A tevê foi fundamental para que Brasil parasse em dias de jogos da seleção, acredito que tenha sido em 70 o começo da infiltração dos “copeiros”, aqueles que discutem futebol de quatro em quatro anos, e das meninas prodígios, aquelas que decoram tudo sobre a Copa com a intenção de ganhar espaços nas conversas com os namorados. A bola rolou, para o Brasil, em 3 de junho, no estádio Jalisco, em Guadalajara, contra a Tchecoslováquia. Logo aos 12 minutos, o tcheco Petras aproveitou uma indecisão da zaga brasileira e abriu o placar, e foi ali que começou a febre de agradecimento a Deus por uma jogada bem complementada, usada até hoje por Romário, sem se ajoelhar, e por boleiros de todo o planeta bola. O Brasil empataria ainda no primeiro tempo e Rivelino ganharia o apelido que carregou até o final de sua gloriosa carreira, Patada Atômica. 

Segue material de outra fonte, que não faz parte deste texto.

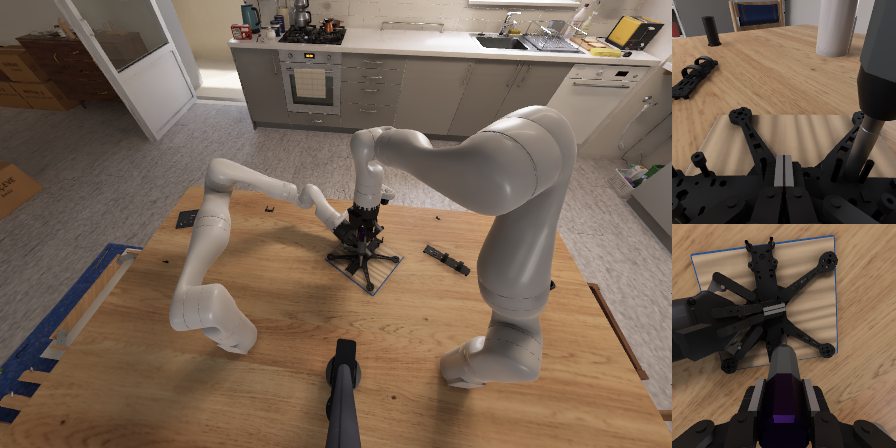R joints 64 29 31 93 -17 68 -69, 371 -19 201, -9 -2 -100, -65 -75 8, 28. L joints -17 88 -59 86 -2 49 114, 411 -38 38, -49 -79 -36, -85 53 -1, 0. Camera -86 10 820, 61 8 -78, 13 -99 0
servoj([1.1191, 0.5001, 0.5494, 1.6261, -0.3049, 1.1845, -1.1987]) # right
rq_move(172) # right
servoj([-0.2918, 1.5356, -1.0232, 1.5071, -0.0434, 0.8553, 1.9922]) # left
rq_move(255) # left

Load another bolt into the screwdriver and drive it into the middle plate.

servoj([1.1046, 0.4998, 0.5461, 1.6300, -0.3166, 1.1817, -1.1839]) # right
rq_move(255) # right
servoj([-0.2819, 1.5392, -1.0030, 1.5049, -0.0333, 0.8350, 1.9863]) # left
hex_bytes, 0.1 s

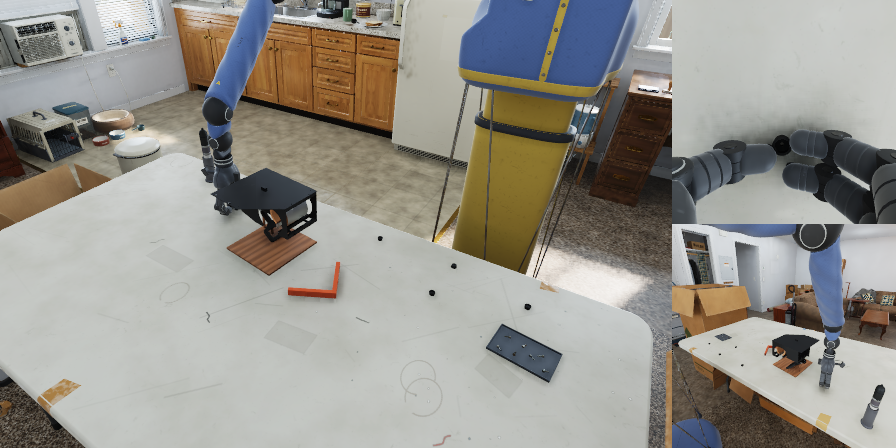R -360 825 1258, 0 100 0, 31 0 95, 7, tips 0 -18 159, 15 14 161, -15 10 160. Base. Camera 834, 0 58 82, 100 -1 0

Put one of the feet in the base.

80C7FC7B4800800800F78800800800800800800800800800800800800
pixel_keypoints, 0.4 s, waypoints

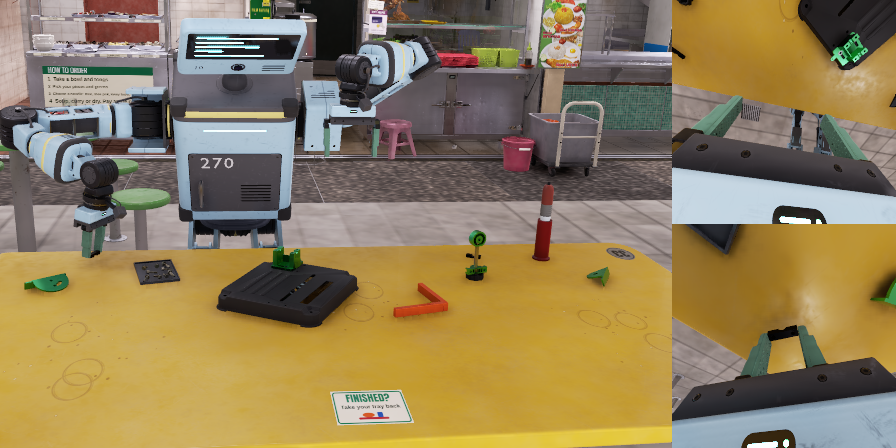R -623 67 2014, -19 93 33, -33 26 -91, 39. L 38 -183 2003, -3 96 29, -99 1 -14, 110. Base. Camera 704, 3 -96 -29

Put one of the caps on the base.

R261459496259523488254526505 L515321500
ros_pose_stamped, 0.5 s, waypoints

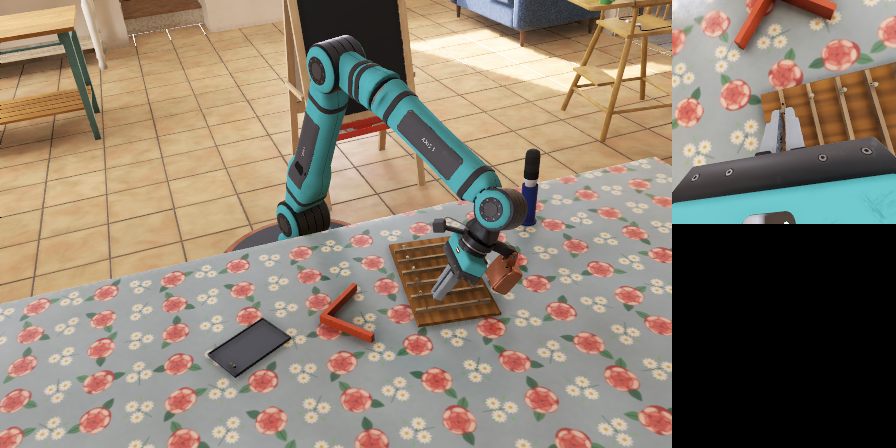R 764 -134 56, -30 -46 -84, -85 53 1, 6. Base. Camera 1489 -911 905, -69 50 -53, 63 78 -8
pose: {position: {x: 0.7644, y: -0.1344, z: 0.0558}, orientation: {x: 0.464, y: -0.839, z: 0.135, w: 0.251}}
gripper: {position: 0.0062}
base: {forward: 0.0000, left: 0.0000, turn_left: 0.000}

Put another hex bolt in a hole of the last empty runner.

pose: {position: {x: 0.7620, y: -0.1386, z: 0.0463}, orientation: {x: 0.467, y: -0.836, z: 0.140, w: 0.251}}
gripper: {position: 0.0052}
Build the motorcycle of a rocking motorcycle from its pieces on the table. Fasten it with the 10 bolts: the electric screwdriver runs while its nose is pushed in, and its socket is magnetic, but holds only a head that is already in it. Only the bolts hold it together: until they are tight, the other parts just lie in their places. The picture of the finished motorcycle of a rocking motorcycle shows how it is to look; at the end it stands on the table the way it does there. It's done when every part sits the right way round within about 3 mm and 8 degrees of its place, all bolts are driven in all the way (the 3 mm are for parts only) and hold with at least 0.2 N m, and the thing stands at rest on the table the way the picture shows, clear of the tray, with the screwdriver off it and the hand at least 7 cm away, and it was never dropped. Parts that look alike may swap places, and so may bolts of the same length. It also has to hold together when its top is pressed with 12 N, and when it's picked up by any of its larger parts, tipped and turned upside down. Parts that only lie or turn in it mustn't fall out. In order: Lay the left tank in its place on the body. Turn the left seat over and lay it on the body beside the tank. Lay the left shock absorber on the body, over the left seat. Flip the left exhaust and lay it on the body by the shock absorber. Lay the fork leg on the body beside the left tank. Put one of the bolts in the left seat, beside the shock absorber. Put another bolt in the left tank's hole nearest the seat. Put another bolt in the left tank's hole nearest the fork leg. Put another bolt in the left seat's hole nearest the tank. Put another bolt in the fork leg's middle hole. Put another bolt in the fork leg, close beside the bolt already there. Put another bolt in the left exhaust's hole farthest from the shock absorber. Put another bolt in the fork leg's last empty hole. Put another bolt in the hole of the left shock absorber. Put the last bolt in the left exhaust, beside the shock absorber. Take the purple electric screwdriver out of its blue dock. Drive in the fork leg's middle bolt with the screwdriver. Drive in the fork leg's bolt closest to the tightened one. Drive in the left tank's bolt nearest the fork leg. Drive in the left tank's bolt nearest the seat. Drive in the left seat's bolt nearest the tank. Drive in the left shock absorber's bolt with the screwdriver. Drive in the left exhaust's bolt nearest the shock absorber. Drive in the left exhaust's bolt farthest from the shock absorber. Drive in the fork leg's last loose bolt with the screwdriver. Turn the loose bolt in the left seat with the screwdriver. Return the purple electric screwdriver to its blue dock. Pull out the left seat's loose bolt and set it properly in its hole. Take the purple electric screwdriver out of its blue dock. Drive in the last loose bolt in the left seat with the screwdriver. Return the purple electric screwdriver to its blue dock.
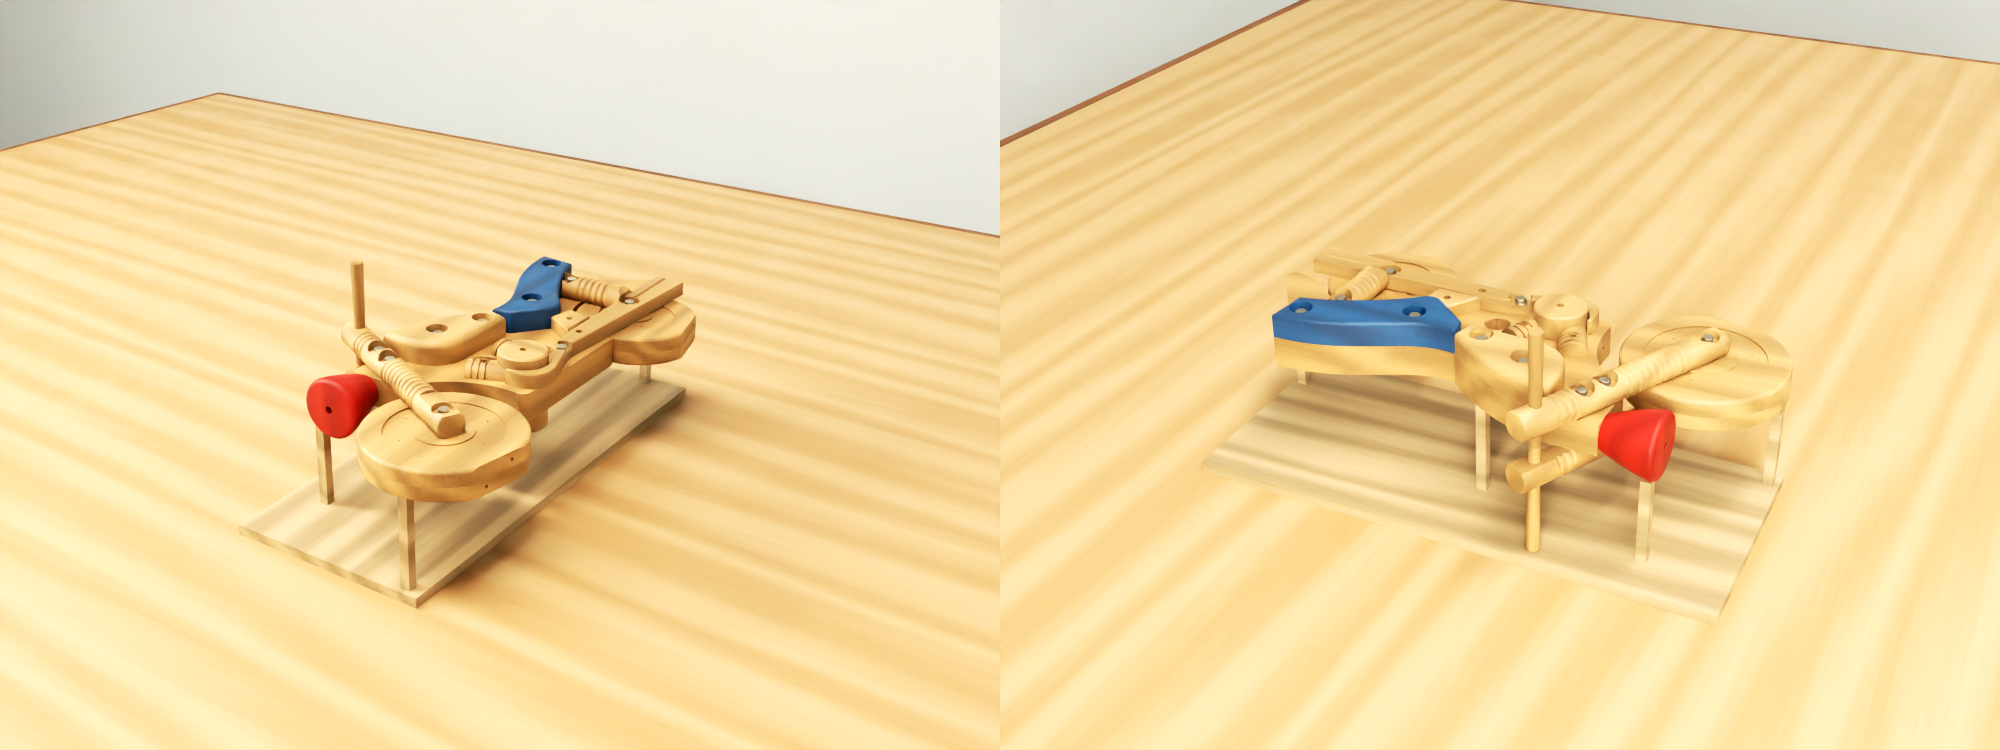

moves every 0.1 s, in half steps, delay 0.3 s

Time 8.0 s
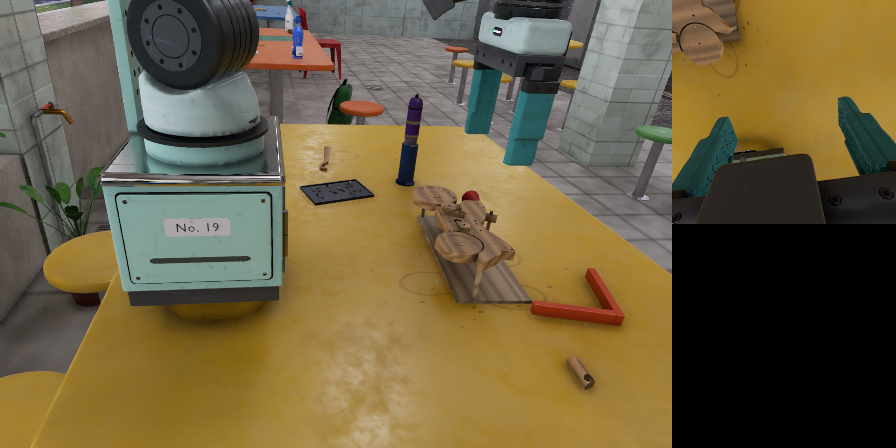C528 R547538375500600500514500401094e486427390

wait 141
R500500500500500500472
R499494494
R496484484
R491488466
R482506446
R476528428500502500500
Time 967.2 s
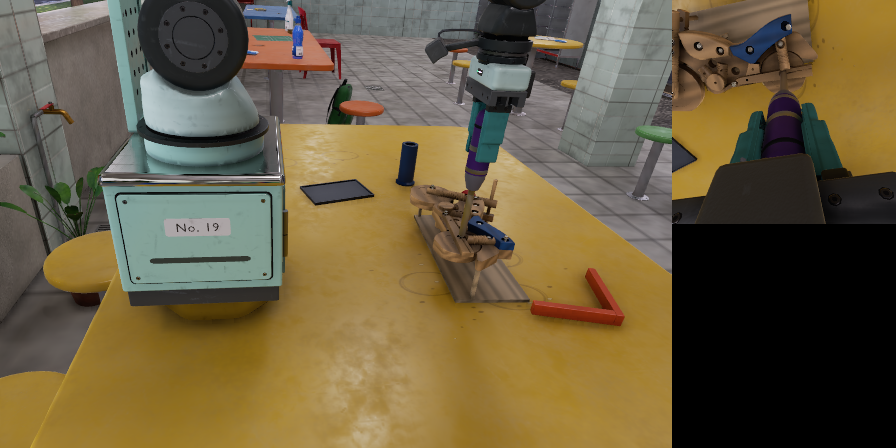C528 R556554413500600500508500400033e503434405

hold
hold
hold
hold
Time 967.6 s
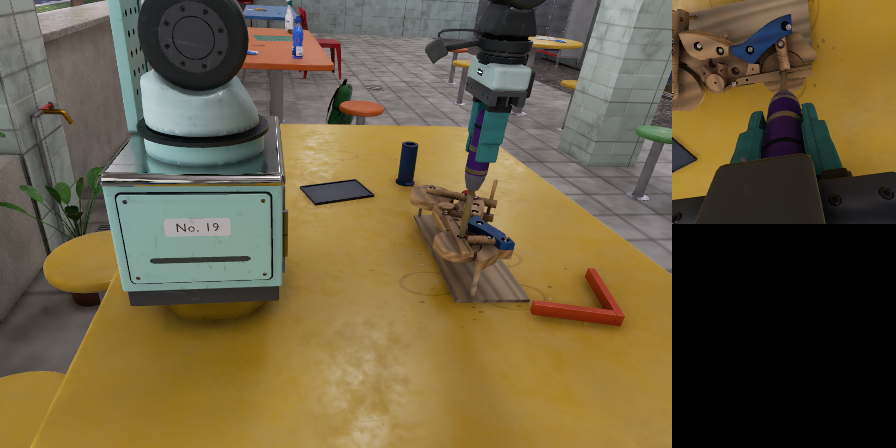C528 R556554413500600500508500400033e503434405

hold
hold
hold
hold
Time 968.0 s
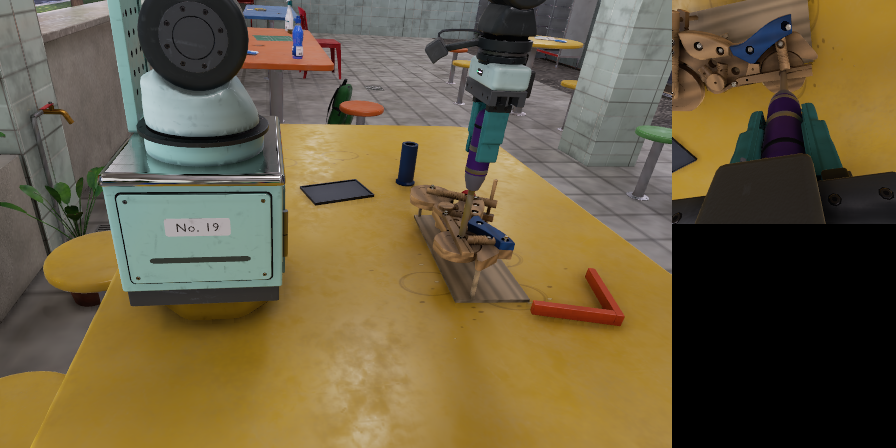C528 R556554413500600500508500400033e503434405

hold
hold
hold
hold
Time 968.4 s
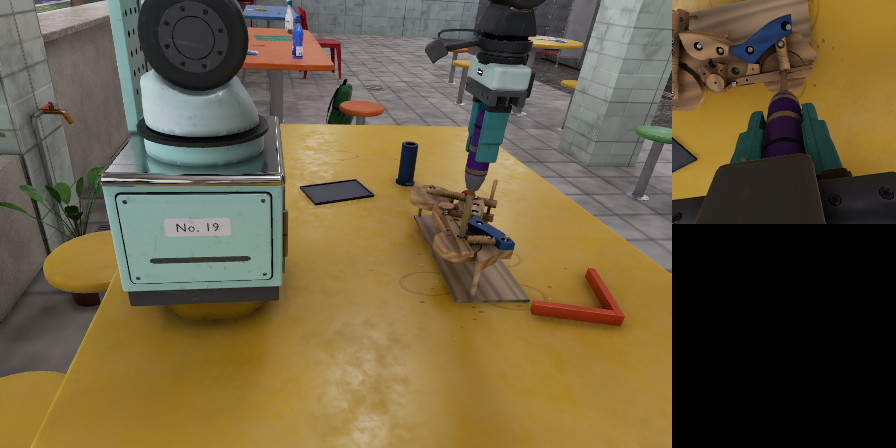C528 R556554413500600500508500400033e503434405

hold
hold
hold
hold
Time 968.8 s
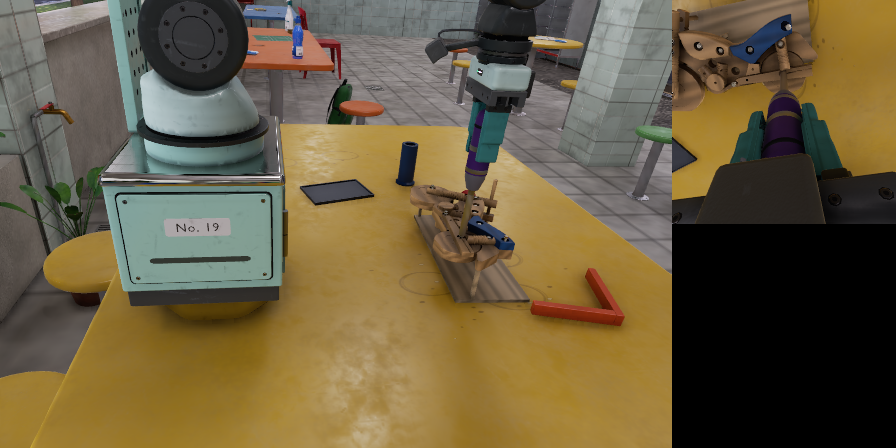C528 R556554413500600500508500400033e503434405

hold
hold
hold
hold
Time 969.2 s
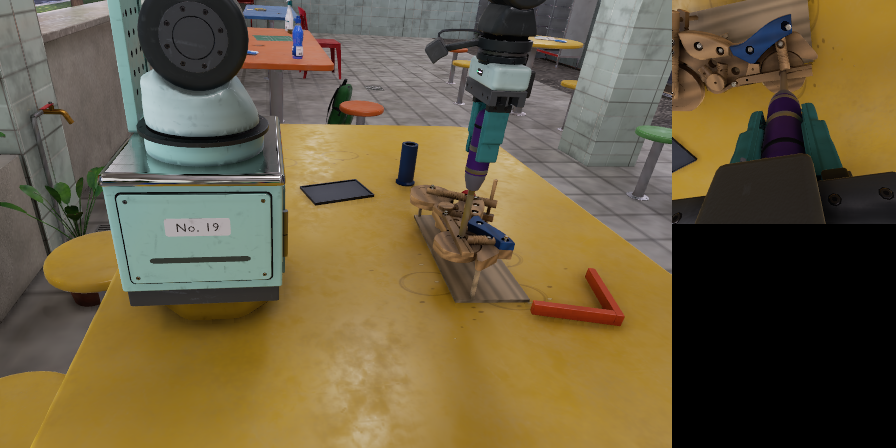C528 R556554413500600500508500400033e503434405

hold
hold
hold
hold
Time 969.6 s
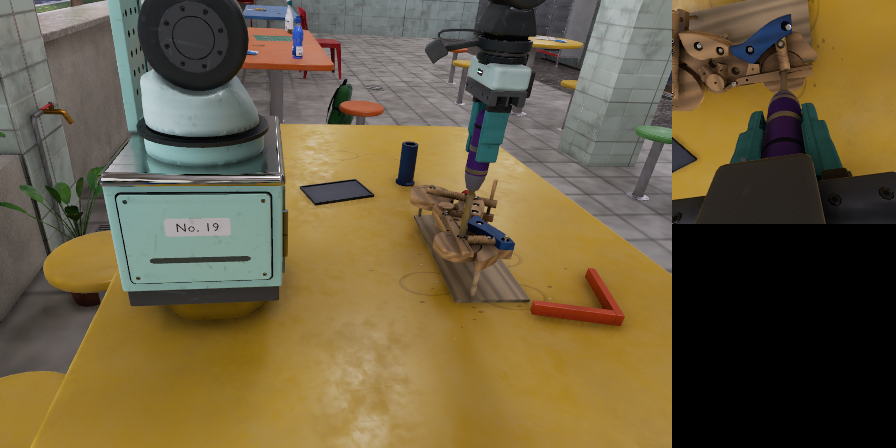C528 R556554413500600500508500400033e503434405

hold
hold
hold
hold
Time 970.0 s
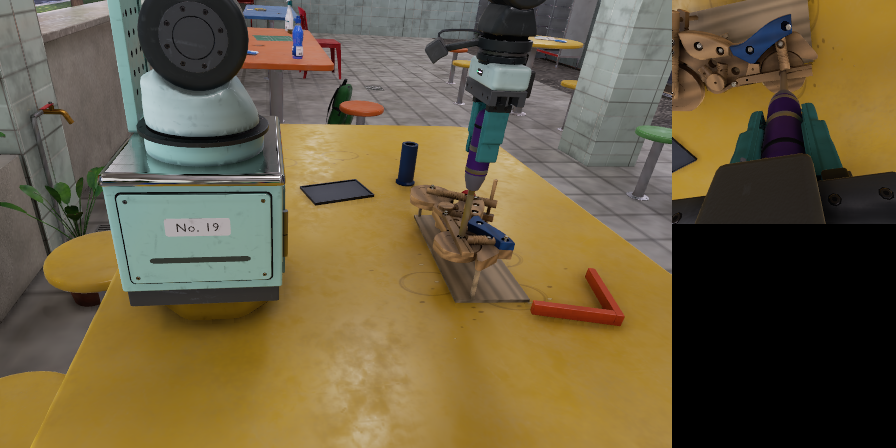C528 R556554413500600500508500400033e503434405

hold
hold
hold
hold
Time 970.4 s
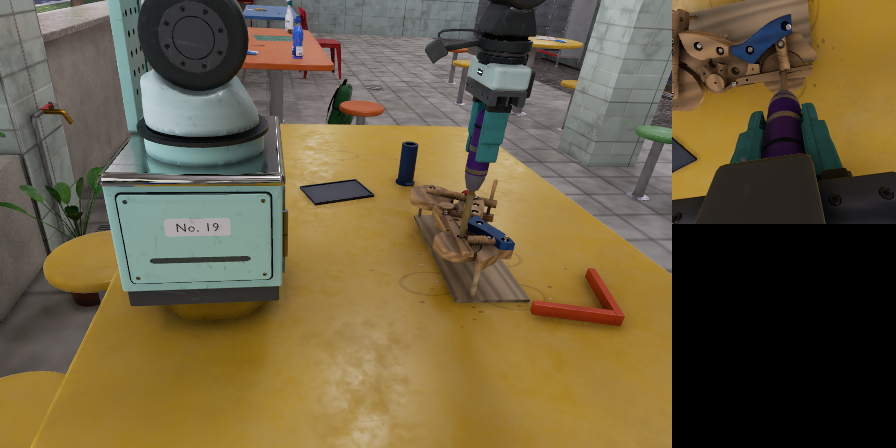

Nós, já rapazes, lá na Santa Terrinha, tínhamos um time de torcedores aptos para todos os tipos de comemorações. Saíamos pela Rua Direita com cornetas, caixas e bumbos da Banda Marcial do Colégio Miracemense e fazíamos o que hoje chamam de micareta ou coisa parecida. Se eu comentar sobre os lances de Pelé, Gerson ou Jairzinho você vira a página, afinal muito já se falou sobre o assunto e neste período pré-copa é comum às emissoras de tevê mostrarem todos estes belos lances.


No jogo contra o Peru, já na fase de mata-mata, estávamos na cidade de Mirai, terra de Ataufo Alves, na Zona da Mata Mineira. Era um torneio de futebol de salão e nosso time assistiu ao jogo em um ginásio junto a uma enorme torcida, em uma tevê enorme, não me lembro a marca, mas com um sinal fraquinho e que só dava para ouvir os gritos de Geraldo José de Almeida, aquele do olha lá... olha lá.... no placar... Ninguém estava preocupado com a vitória, que acreditávamos ser conseqüência de um melhor futebol, mas com o que viria depois, ali estavam as mais belas meninas da cidade e o carnaval seria um motivo para amassar um pouco os vestidos das gurias. 


Na decisão, contra a Itália, a festa estava toda programada e a ornamentação já estava pronta desde a véspera, quando o velho Jipe do seu Osmar, devidamente paramentado, levava na traseira a Taça Jules Rimet e em toda sua lataria haviam bandeiras, flâmulas e confetes nas cores da bandeira brasileira. Guardamos o Jipe em local estratégico, o Armando, hoje médico conceituado, o David, comerciante de bebidas, Dodote, hoje petroleiro, e um punhado de amigos só esperavam o apito final do árbitro para cair na folia e mostrar para toda a cidade nossa alegria pela conquista do terceiro título mundial.


A magia brasileira, que sumiu na Inglaterra, ressurgiu no México. Com um time repleto de craques e muito bem preparado fisicamente para suportar a altitude e os jogos sob forte calor, o Brasil fez uma campanha perfeita em 70, com seis vitórias em seis partidas. Para muitos analistas, o país conseguiu formar a melhor seleção de todos os tempos.